In this post, I will show you how to leverage the resilience score to improve the resilience of your applications.

You will understand how to get and maintain a resilience score of 100%, and customize the recommendations made by Resilience Hub from your assessments and investigate unexpected drops in your score. Note: getting a score of 100% is not mandatory for every customer. For example, if you do not wish to use FIS experiments, then your maximum reachable score will be 80%.

We will use a multi-tier, scalable WordPress solution to illustrate how the resilience score works. The associated AWS CloudFormation templates are available in the AWS CloudFormation documentation. Choose your AWS Region (today I will be using us-west-2, Oregon) and deploy the WordPress scalable and durable template.

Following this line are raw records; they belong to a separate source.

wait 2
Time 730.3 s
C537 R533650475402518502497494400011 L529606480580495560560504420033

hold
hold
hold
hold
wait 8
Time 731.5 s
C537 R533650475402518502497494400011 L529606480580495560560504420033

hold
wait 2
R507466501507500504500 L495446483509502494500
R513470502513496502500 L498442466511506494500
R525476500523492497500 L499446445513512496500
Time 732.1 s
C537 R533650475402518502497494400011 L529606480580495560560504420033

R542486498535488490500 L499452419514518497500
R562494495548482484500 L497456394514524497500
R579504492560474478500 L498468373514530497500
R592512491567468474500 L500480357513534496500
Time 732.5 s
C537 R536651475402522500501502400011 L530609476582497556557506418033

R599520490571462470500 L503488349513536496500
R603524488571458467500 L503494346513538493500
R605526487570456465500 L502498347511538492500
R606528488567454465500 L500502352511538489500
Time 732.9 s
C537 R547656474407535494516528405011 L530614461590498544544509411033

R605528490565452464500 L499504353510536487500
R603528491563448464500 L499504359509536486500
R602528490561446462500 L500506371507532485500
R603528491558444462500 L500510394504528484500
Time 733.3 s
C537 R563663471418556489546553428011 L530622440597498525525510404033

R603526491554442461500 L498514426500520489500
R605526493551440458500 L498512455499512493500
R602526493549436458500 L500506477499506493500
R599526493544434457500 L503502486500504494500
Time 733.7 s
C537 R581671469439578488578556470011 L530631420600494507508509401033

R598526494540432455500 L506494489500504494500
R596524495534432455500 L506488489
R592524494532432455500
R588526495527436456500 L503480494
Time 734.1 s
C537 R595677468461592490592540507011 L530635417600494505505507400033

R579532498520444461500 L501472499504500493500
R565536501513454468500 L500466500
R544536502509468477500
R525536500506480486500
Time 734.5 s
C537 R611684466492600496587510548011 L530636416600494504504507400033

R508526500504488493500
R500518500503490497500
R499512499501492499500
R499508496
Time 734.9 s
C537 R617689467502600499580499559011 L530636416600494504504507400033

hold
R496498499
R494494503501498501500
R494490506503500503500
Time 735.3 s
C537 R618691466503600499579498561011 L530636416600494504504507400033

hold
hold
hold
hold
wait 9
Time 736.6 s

Figure 1: A multi-tier, scalable AWS EC2 and AWS RDS-based environment

Figure 1: A multi-tier, scalable AWS EC2 and AWS RDS-based environment

Prerequisites

How the AWS Resilience Hub score works

Before diving into the resilience score itself, let us review the main steps of the Resilience Hub workflow. After you add an application to Resilience Hub, you can run an assessment on the supported application components and receive resiliency and operational recommendations.

Resiliency recommendations will help you meet/optimize your RPO and RTO targets defined in your resiliency policy on multiple levels, called disruption types: Application, Infrastructure, Availability Zone (AZ) and Region.

Operational recommendations will provide you with Alarms, SOPs and FIS experiments, all deployable within minutes with AWS CloudFormation.

The resilience score is an Amazon CloudWatch metric ranging from 0 (minimum) to 100 (maximum) that is calculated every time a new assessment is run. Assessments can be run manually or on daily basis with scheduled assessments.
To get a resilience score of 100%, your application must:

  • Be fully compliant with your configured resiliency policy for all the disruption types. If your application is deployed within a single region, the optional region disruption type will be ignored and will not impact your score.
  • Have its recommended alarms both implemented and in the ‘OK’ or ‘Alarm – not missing data’ state.
  • Have its recommended SOPs both implemented and successfully executed within the past 30 days.
  • Have its recommended FIS experiments both implemented and successfully executed within the past 30 days.

As mentioned earlier, getting a score of 100% may not be a requirement for your organization. If you do not wish to implement all the recommendations provided by Resilience Hub, your actual target will be lower.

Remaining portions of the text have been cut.